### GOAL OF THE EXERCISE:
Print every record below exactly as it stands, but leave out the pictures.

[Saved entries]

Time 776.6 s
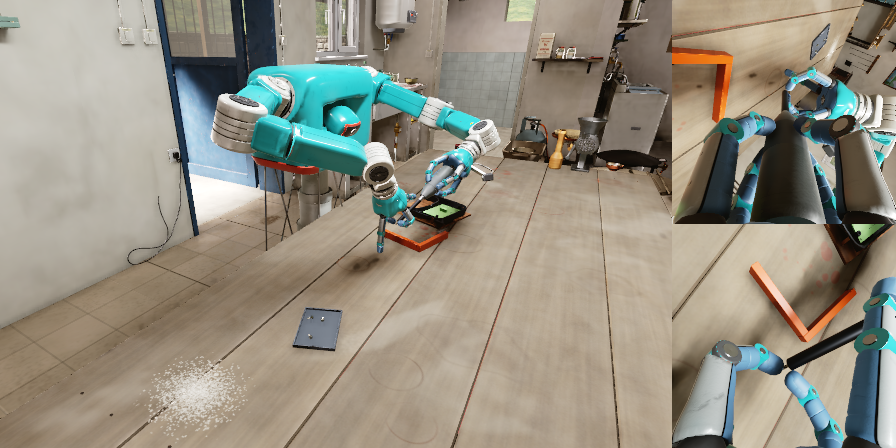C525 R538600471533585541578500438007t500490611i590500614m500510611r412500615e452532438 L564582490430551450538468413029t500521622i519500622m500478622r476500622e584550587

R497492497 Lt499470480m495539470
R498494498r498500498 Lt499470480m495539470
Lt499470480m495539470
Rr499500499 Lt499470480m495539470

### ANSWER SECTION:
Time 776.6 s
C525 R538600471533585541578500438007t500490611i590500614m500510611r412500615e452532438 L564582490430551450538468413029t500521622i519500622m500478622r476500622e584550587

R497492497 Lt499470480m495539470
R498494498r498500498 Lt499470480m495539470
Lt499470480m495539470
Rr499500499 Lt499470480m495539470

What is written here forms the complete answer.